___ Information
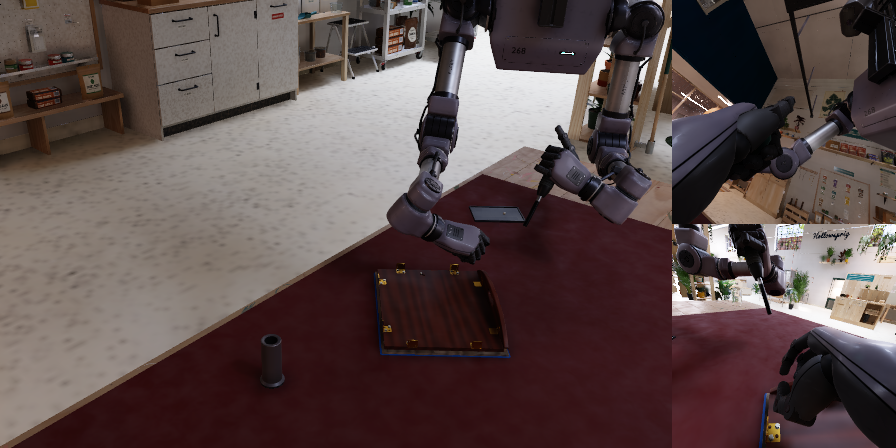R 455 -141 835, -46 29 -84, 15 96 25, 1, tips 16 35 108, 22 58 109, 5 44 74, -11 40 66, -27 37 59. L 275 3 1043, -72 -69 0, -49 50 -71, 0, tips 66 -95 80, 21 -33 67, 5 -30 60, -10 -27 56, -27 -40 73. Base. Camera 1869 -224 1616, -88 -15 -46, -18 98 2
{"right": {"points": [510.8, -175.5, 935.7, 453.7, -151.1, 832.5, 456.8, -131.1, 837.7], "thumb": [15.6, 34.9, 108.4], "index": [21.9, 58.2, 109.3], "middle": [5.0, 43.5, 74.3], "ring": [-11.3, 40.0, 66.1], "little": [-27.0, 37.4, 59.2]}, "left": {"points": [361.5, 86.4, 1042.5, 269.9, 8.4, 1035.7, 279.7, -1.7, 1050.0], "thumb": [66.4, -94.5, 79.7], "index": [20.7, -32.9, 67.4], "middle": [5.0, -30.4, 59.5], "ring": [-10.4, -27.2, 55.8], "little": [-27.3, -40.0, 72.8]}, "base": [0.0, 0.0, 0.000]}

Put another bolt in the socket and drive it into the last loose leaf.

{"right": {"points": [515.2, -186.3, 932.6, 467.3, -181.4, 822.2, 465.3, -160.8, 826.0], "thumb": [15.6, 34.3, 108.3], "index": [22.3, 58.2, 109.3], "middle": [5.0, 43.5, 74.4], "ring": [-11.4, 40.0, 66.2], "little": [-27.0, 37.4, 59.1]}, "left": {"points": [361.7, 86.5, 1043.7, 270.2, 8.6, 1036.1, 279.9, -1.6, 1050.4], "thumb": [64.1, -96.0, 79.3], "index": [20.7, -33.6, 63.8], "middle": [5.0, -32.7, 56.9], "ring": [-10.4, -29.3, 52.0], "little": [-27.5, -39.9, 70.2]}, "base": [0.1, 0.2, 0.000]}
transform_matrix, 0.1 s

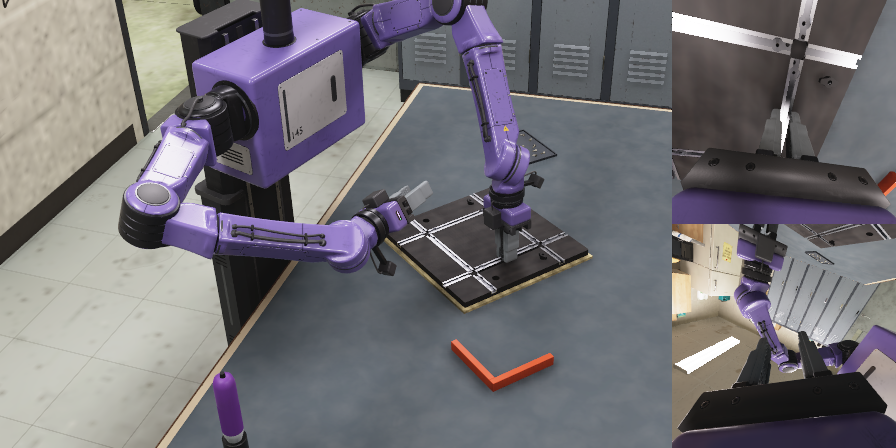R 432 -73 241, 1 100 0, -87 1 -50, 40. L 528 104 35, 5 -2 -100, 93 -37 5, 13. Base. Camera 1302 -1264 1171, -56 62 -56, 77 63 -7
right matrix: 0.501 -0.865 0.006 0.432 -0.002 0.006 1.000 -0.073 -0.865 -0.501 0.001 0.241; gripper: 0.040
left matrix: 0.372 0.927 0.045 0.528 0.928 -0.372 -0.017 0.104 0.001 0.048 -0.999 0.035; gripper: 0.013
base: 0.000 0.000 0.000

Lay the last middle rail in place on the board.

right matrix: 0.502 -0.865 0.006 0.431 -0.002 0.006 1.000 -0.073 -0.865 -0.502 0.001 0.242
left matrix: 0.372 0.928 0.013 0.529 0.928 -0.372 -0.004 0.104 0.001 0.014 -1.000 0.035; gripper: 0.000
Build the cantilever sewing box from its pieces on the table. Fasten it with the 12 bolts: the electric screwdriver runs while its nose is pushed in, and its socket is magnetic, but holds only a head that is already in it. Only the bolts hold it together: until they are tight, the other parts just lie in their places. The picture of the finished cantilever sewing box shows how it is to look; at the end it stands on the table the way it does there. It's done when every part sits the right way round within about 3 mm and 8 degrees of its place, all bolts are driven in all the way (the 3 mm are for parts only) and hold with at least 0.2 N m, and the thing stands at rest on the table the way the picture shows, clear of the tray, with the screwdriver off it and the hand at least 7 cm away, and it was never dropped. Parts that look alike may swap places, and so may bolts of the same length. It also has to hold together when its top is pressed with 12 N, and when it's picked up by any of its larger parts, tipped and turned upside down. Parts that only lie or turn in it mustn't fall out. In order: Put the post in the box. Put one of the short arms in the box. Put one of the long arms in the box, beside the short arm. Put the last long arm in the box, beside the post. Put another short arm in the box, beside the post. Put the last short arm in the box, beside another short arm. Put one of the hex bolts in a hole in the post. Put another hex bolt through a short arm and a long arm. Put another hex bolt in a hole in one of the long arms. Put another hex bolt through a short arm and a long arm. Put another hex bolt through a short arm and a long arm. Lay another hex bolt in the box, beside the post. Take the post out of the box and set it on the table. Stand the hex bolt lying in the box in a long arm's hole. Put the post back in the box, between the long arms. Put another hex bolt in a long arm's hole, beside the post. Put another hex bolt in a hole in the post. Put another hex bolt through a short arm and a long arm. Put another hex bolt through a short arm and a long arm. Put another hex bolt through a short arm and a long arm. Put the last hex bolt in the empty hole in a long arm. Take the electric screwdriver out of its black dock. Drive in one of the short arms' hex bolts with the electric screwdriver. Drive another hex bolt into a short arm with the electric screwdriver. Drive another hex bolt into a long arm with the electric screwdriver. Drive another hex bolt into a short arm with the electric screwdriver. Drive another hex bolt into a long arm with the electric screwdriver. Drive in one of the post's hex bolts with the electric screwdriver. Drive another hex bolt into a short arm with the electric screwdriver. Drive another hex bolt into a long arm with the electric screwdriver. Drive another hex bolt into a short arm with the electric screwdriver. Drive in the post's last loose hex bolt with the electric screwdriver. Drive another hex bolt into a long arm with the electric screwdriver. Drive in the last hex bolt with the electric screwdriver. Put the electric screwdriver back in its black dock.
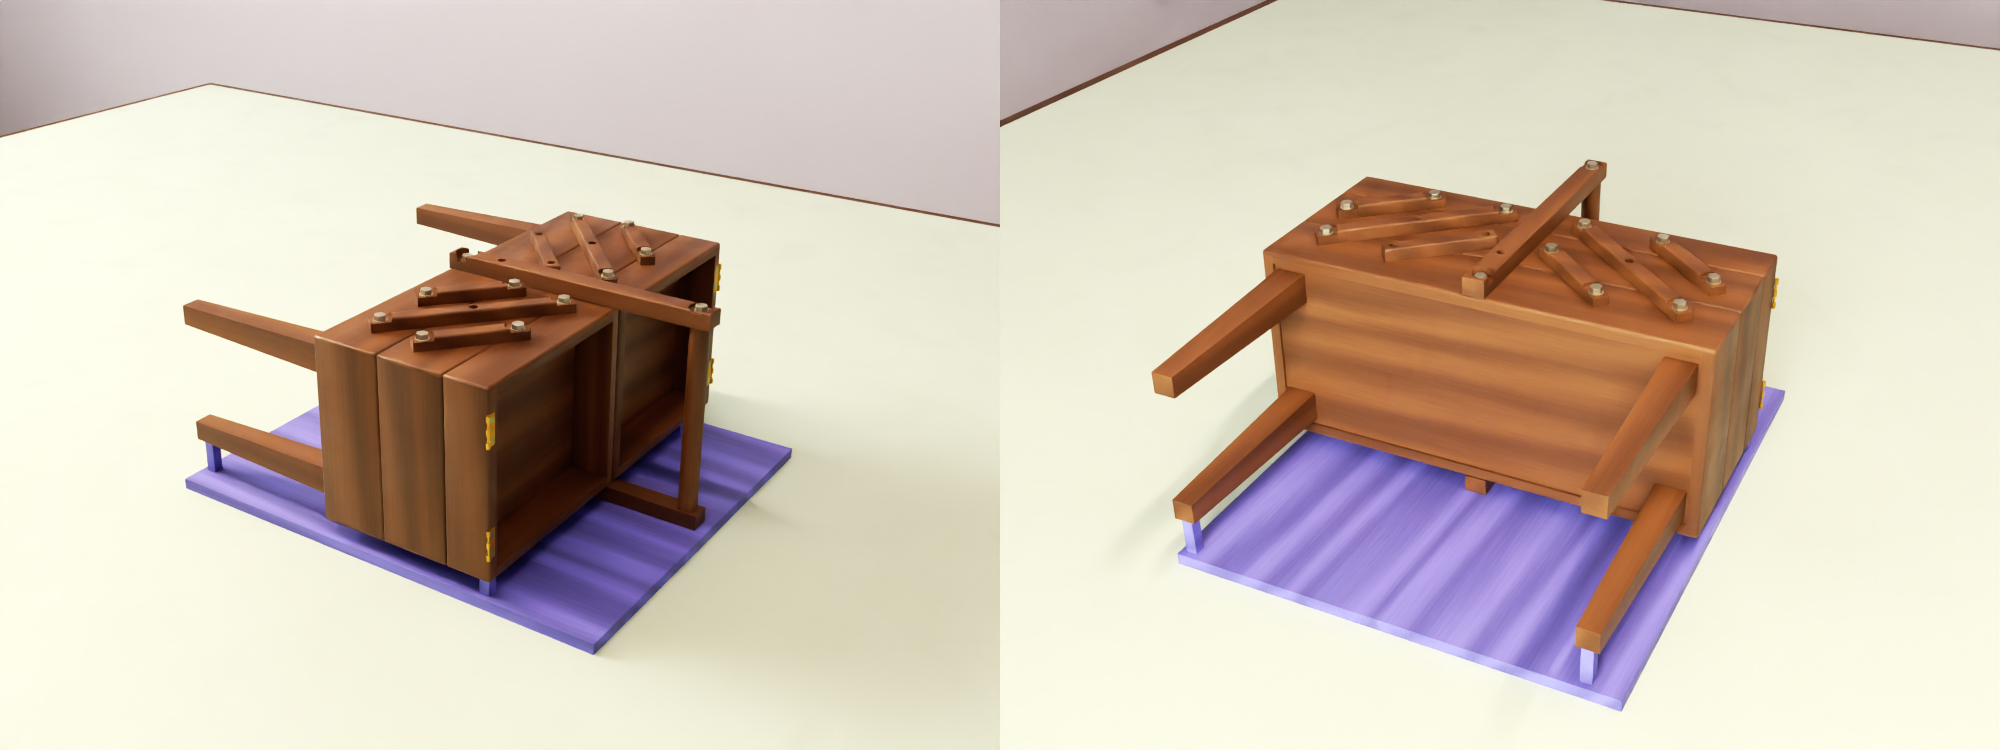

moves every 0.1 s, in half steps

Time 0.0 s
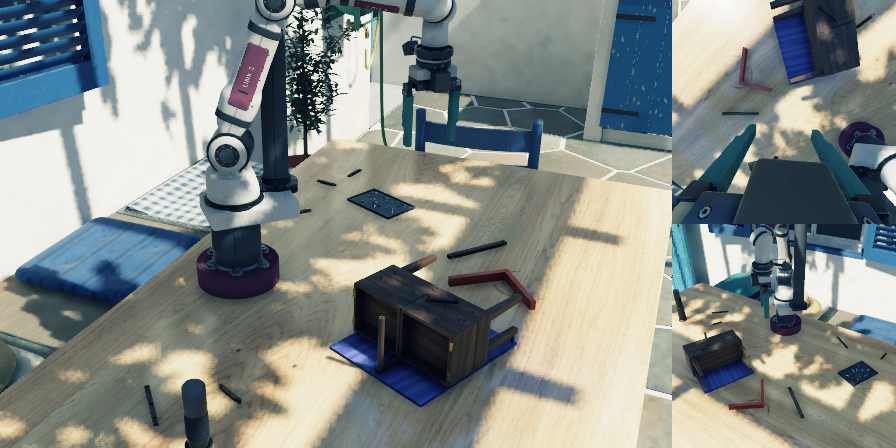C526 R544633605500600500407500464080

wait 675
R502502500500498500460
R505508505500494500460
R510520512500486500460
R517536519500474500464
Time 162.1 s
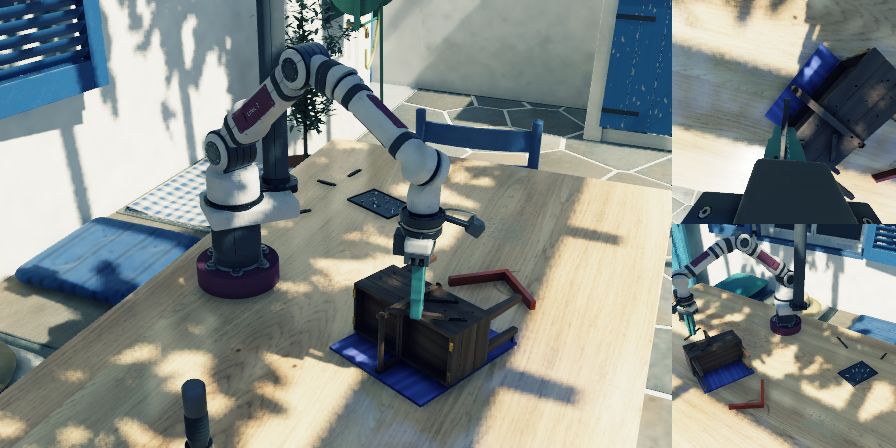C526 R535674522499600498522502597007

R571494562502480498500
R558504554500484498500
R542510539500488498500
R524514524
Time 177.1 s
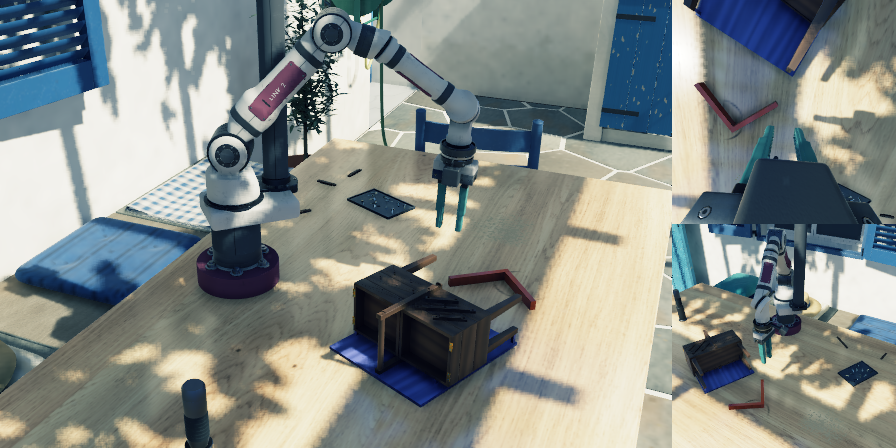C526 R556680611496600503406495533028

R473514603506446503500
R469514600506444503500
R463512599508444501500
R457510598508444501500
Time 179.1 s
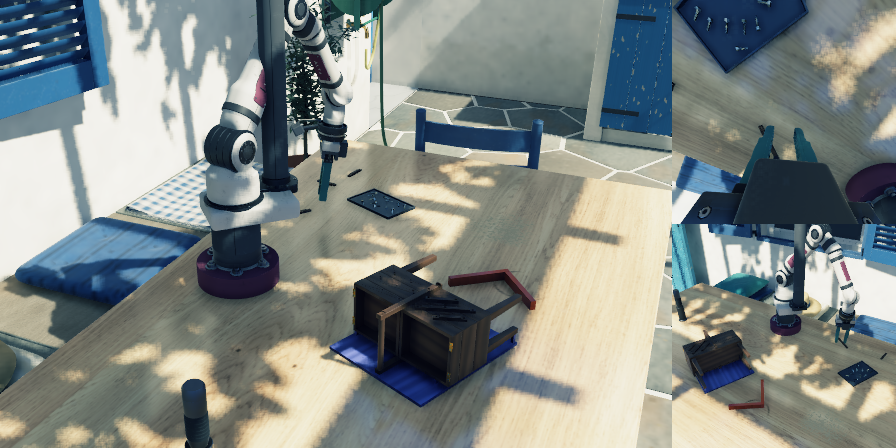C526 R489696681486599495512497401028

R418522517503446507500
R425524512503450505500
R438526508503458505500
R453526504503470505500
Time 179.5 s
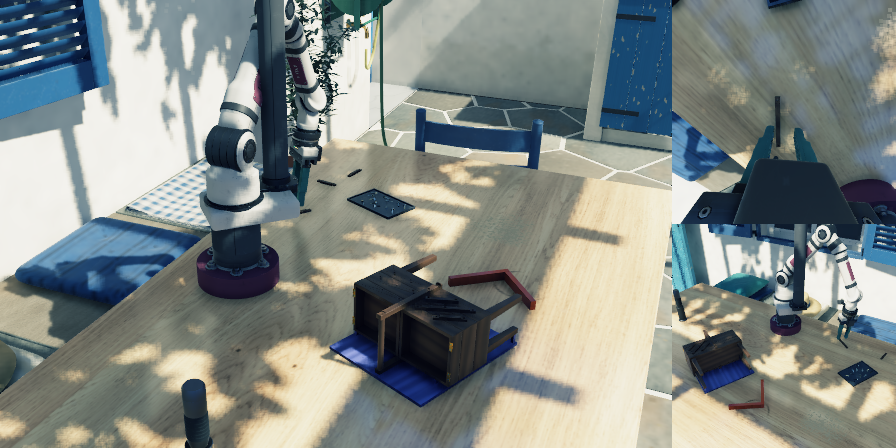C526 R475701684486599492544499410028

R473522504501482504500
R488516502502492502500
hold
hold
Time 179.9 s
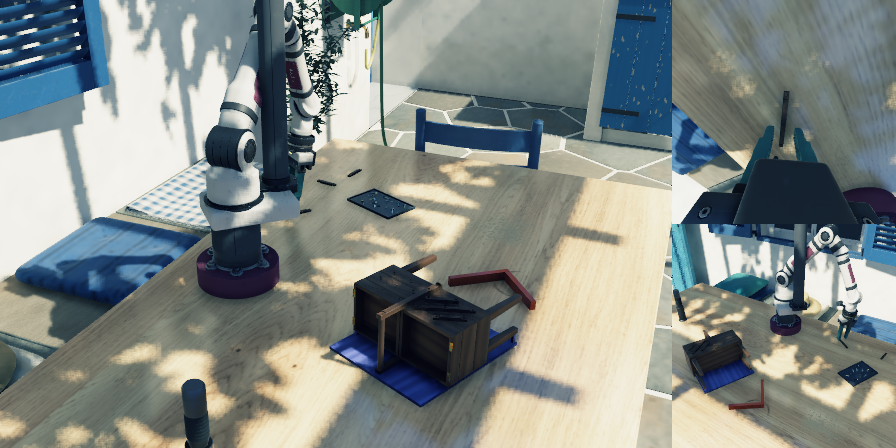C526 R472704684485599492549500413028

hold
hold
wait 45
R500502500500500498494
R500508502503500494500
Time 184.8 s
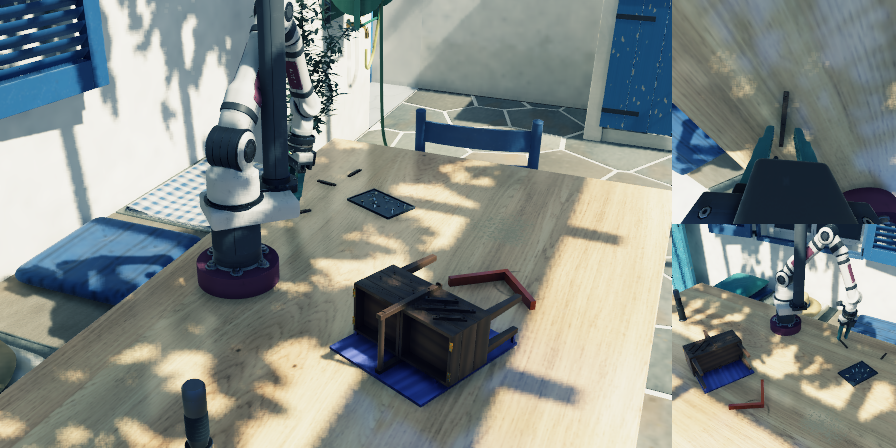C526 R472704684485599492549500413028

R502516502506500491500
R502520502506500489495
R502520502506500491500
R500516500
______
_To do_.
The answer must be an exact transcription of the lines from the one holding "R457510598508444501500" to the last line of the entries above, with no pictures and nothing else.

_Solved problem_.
R457510598508444501500
Time 179.1 s
C526 R489696681486599495512497401028

R418522517503446507500
R425524512503450505500
R438526508503458505500
R453526504503470505500
Time 179.5 s
C526 R475701684486599492544499410028

R473522504501482504500
R488516502502492502500
hold
hold
Time 179.9 s
C526 R472704684485599492549500413028

hold
hold
wait 45
R500502500500500498494
R500508502503500494500
Time 184.8 s
C526 R472704684485599492549500413028

R502516502506500491500
R502520502506500489495
R502520502506500491500
R500516500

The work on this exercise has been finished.